Records don’t tell you students’ goals and dreams; they don’t indicate students’ gifts and talents; they say nothing of students’ compassion or kindness. Those are the real elements that help to define students. Instead, each student essentially begins the school year with a blank slate.

However, as the year progresses, those blanks begin to fill in, adding color, depth and dimension to the picture that is each student. Getting to know students individually is what fills in the blanks. Discovering who they are, who they hope to become and what they bring to the table, so to speak, allows teachers to learn the details that make each student distinct from other students just as much as it builds positive relationships between teacher and students.

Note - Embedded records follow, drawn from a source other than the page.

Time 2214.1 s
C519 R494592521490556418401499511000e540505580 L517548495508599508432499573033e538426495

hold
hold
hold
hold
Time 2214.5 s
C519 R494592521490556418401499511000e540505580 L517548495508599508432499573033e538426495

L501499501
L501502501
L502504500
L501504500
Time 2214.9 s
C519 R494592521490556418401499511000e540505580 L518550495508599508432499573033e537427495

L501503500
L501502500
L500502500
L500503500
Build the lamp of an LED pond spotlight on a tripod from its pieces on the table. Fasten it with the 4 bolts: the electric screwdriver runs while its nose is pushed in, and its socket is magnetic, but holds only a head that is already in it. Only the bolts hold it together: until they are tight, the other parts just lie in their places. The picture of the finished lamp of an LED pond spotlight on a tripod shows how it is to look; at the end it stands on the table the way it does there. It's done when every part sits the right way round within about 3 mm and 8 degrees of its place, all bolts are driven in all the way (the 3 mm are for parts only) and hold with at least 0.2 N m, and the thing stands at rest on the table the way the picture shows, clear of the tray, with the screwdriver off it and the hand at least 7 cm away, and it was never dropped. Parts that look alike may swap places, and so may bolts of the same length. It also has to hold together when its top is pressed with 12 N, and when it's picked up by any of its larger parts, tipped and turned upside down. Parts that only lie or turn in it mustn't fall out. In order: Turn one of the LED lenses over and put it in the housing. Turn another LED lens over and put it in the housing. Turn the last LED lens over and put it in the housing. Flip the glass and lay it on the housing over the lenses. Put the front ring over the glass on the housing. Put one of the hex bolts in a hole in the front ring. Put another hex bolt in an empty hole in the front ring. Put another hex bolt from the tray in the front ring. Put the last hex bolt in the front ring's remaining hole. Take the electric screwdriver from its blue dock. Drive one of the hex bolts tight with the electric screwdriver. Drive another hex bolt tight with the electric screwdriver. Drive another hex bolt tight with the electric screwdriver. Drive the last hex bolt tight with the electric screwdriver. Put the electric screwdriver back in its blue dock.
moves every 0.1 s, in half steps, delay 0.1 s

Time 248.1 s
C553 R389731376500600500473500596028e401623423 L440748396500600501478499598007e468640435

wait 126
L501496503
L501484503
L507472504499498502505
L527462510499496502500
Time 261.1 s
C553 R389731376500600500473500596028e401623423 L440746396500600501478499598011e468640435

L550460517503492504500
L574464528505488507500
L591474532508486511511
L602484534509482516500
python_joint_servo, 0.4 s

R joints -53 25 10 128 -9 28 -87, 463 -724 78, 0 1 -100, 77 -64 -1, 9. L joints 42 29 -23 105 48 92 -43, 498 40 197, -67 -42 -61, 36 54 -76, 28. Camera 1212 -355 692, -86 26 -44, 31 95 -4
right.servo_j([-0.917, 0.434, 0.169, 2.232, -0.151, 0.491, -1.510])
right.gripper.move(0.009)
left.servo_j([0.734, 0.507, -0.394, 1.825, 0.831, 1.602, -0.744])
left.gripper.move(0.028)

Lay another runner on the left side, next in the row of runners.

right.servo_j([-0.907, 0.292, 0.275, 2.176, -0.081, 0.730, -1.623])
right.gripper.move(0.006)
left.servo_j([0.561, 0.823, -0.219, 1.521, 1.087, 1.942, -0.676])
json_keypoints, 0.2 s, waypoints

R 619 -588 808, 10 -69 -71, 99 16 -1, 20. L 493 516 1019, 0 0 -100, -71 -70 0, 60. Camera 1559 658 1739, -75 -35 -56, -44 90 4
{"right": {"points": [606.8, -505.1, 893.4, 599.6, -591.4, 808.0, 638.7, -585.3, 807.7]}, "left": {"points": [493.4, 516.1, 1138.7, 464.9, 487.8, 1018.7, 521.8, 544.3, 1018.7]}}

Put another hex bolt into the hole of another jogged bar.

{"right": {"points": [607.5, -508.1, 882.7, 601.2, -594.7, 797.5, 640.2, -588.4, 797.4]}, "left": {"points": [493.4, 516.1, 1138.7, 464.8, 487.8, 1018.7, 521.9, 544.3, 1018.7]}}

It’s the discovery of those details that I always liked most.

That’s why the concept of “assets-based teaching” appeals to me, despite my dislike for education buzzwords. A popular idea right now, it basically means using what a teacher knows about students’ abilities and talents to reach and teach them.

If an additional language is spoken at home, for instance, learning and using a bit of that language is culturally responsive, validating the students’ culture. I found out that this particularly resonates with students when I learned to say “thank you” and “you’re welcome” in the languages of all my students who spoke other languages. Then, as I collected test papers or essays, I used the phrases. Students enjoyed teaching them to me as much as I liked learning and using them. It became a bond among us as well as a classroom tradition as the other students began picking up the phrases as well.

Allowing students to be the experts on topics in which they actually have expertise also nods to their abilities and talents. When I relied on the computer-savvy students to repair my computer glitches and encouraged well-traveled students or those who have lived in other countries to speak of their experiences as we discussed that part of the world, it gave students a platform for displaying their knowledge and for having that knowledge affirmed and appreciated.

Likewise, fostering an environment in which students feel free and safe to voice their fact-based opinions and to defend those opinions not only broadened viewpoints and empowered student voice but also nurtured nascent interest and careers in politics and public speaking. Those were students’ natural abilities that flourished in that setting.

So the question is this: Do you value who your students are? The only way to answer positively is to know each of them individually and then to create opportunities for the details that make each student unique and capable to shine. It’s just another way of reaching and teaching the whole child. Everyone benefits from the results.